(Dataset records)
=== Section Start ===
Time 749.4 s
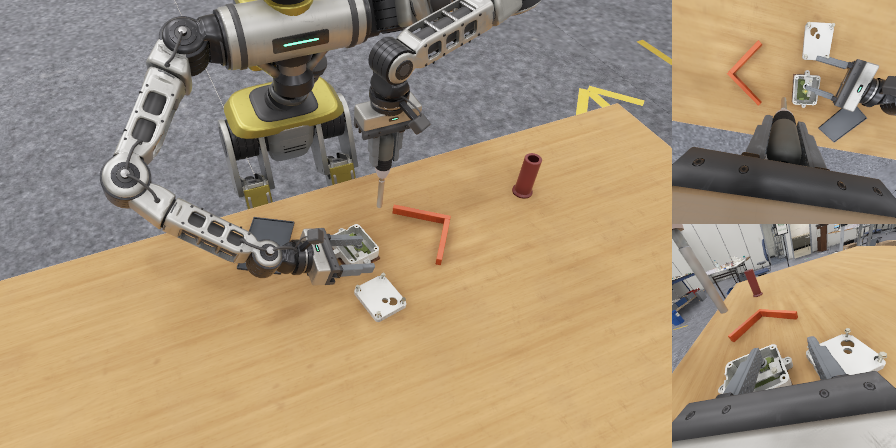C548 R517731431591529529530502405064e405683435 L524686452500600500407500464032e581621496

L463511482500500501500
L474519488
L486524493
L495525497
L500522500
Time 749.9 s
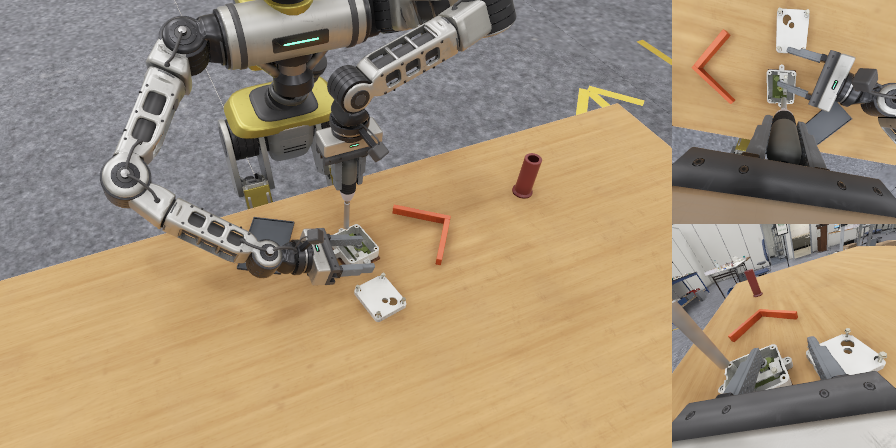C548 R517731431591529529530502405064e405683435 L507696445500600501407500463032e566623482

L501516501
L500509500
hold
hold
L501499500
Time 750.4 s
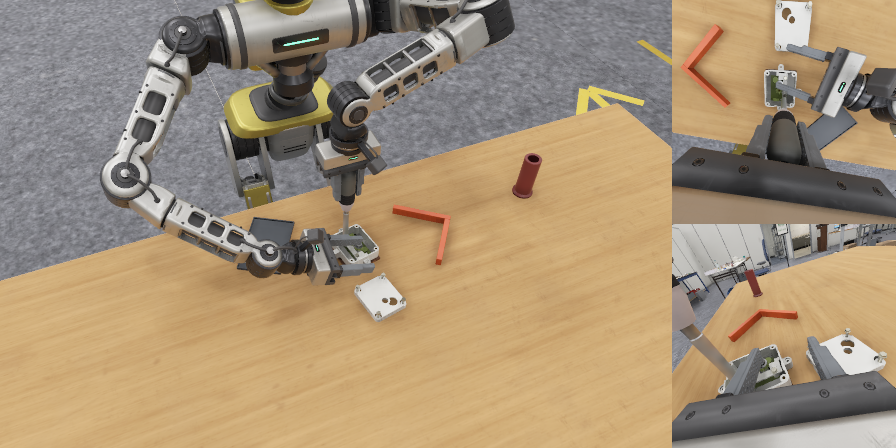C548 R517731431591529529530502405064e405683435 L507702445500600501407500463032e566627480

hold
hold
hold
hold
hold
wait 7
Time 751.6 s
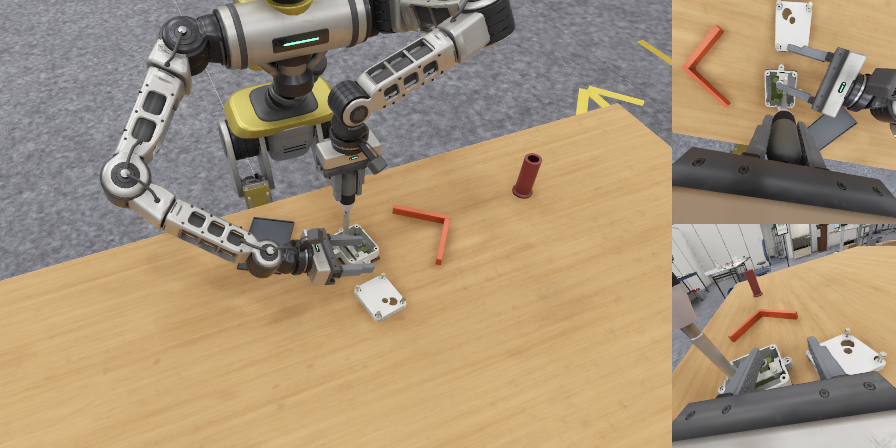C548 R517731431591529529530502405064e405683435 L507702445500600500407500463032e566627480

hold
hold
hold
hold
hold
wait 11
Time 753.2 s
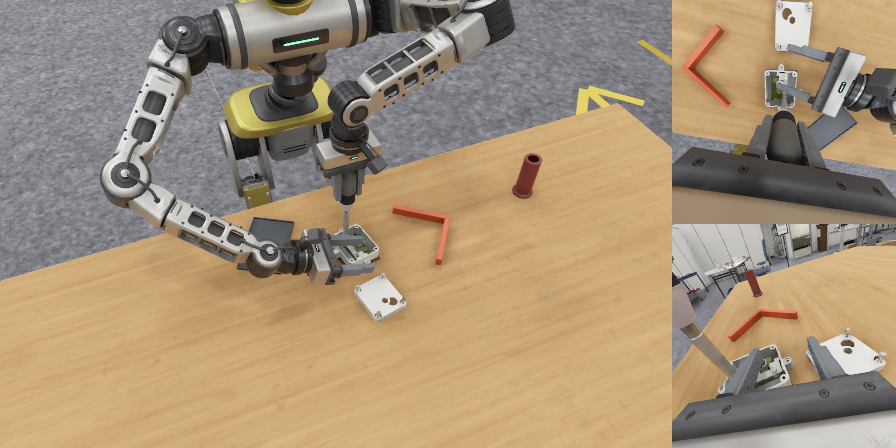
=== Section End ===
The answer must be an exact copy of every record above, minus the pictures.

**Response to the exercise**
Time 749.4 s
C548 R517731431591529529530502405064e405683435 L524686452500600500407500464032e581621496

L463511482500500501500
L474519488
L486524493
L495525497
L500522500
Time 749.9 s
C548 R517731431591529529530502405064e405683435 L507696445500600501407500463032e566623482

L501516501
L500509500
hold
hold
L501499500
Time 750.4 s
C548 R517731431591529529530502405064e405683435 L507702445500600501407500463032e566627480

hold
hold
hold
hold
hold
wait 7
Time 751.6 s
C548 R517731431591529529530502405064e405683435 L507702445500600500407500463032e566627480

hold
hold
hold
hold
hold
wait 11
Time 753.2 s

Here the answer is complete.